Common adverse reactions after cartilage transplantation include fever, joint pain,
swelling and effusion. Common adverse reactions after microfracture surgery include
fever, joint pain, joint swelling and effusion.
2.2 The severity of adverse events Adverse events will be classified into three levels:
general adverse events, vital adverse events and severe adverse events.
2.3 Relationship with tissue engineered cartilage The correlation between adverse
events and tissue-engineered cartilage will be categorized into "definitely related",
"probably related", "possibly unrelated", "irrelevant" or "undetermined".
2.4 Severe adverse events All events occurring during the trial requiring
hospitalization or prolonged hospitalization, or resulting in disability, or affecting
the ability to work, or with a risk of death or life-threatening events will be
recorded.
3. Adverse event recording All adverse events during the experiment will be collected
until the end of the study.
4. Recording and reporting All adverse events will be recorded by physicians, including
description of adverse events, occurrence time, end time, severity, frequency, and
treatment record.
Once a severe adverse event occurs, physicians will not only give necessary treatment,
but also truthfully report to the local Food and Drug Administration Bureau and the
National Food and Drug Administration Bureau within 24 hours, as well as promptly
report to the Ethics Committee. The data, treatment and follow-up results will be noted
in the report.
5. Follow-up observation of non-severe and severe adverse events If a patient suffers a
non-severe adverse event, the course and outcome will be closely monitored. The course
of severe adverse events will be recorded in follow-up reports or summary reports.

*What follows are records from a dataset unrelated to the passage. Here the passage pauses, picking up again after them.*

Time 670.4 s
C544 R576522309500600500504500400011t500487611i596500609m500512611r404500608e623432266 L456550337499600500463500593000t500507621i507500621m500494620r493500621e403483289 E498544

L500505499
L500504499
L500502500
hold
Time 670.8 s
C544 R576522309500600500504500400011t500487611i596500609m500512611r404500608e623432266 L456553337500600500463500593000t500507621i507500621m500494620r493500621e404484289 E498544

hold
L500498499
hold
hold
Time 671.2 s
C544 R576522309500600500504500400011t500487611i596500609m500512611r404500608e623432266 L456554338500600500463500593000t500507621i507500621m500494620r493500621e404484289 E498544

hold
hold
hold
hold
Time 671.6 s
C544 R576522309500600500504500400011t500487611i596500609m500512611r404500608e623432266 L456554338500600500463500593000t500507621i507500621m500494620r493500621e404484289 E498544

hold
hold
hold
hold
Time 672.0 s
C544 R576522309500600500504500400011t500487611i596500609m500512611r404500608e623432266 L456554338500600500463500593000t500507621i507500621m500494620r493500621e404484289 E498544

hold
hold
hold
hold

Patients will also be monitored, and observations will be recorded for a period of 30
days after a seizure.
Statistical Analysis
1. Study hypotheses All hypotheses will be evaluated with two-tailed tests. A value of P <
0.05 will be considered statistically significant. Baseline data comparability will be
assessed. Two-tailed statistical analysis will be performed with α = 5%.
2. Number of cases A total of 100 patients will be involved in this study and divided into
two groups, with 50 cases in each group.
3. Experimental analysis Experimental data will be analyzed using statistical software,
SPSS 22.0. Measurement data will be expressed as the mean ± SD, median, maximum,
minimum and quartiles; count data will be presented as a percentage (%). Count data
between groups will be compared using chi-square test or Fisher exact test. Measurement
data between groups will be compared using t-test. Nonparametric variables between
groups will be compared using rank sum test.
4. Statistical analysis Statistical analysis will be performed by professional
statisticians who will not be involved in the study. All data will be input and
reviewed, and a statistical analysis report will be prepared.
Administration
1. Preservation of articular cartilage Cartilage tissue will be preserved and transported
in a 50 mL centrifuge tube containing 8 mL of tissue preservation solution, placed on a
test tube rack on top of an ice pack, at 4 °C under sterile conditions. Cartilage
tissue will be transferred to the Institute of Orthopedics at the Chinese PLA General
Hospital within 12 hours.
2. Chondrocyte culture and preservation Autologous chondrocytes will be cultured and
amplified in strict accordance with the standards and requirements of the National
Institutes for Food and Drug Control. All images and data will be recorded. Cartilage
seed cells will be frozen in liquid nitrogen.
3. Data quality assurance (1) Researchers will fill in a case report form (CRF)
accurately. (2) Inspectors will regularly verify that all data recorded are correct and
complete, and that they are consistent with original records, and will be quickly
transferred to the data administrator. (3) The data administrator will further examine
CRF tables and return the form to the researchers. (4) Two data clerks will input
duplicate data into a computer database. (5) The two separate sets of data will be
compared by computer software, and modified according to the CRF. (6) Quality control:
5% of all case data will be randomly selected for manual checking. If the data error is
greater than 0.15%, all the data in the database will be manually checked.